At moove.xyz, we believe the right way to close the gap is not to extend the existing system further. It is to build a different system entirely — one where access is permissionless, the rails are open, and a global Web3 fintech platform replaces the gatekeepers that kept 1.4 billion people on the outside.

The Map Of The Unbanked

The unbanked are not concentrated in any one place. They are everywhere the legacy financial system is most expensive to operate and least profitable to serve.

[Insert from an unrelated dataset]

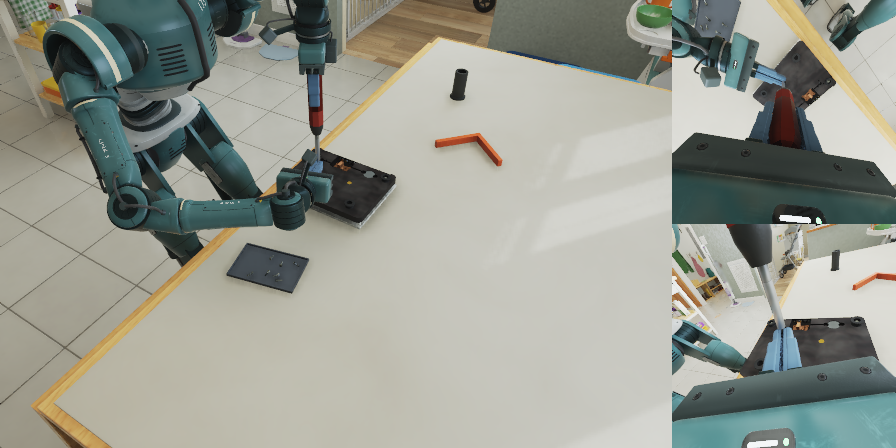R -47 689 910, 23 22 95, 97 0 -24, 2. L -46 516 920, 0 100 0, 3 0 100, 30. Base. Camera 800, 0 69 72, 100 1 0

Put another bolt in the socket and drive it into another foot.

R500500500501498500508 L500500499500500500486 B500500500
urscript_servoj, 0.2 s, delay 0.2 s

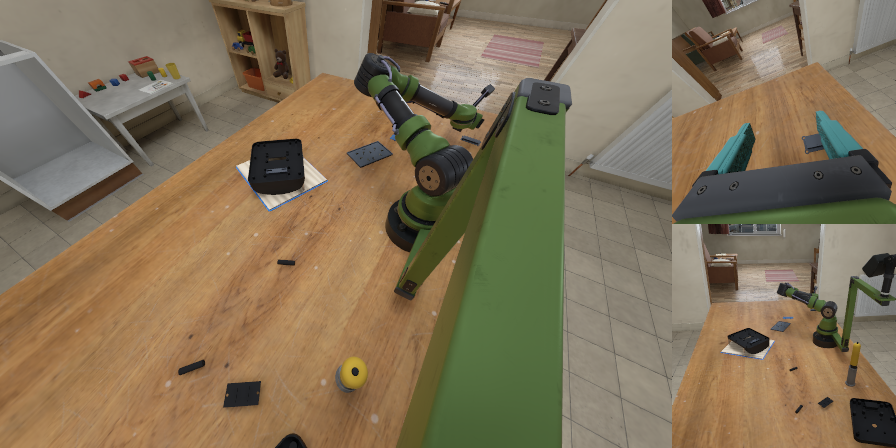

Nigeria, Bangladesh, Indonesia, Pakistan, Vietnam — countries where the majority of the population transacts in cash, where bank branches are scarce outside major cities, and where the cost of opening and maintaining an account exceeds what most users can afford. The unbanked are also in wealthier countries — undocumented workers, gig-economy earners, communities under-served by mainstream banks.

The cost of this exclusion is paid by the people who can least afford it. A cross-border remittance of $1,000 can lose more than $100 to fees (OECD, 2022). Local transactions can still cost over 2.40% (Visa, 2024). When small businesses and creators try to plug into formal financial rails, 60% say current tools are too complex for everyday use (Forbes, 2023).

This is not a problem of intent. It is a problem of architecture.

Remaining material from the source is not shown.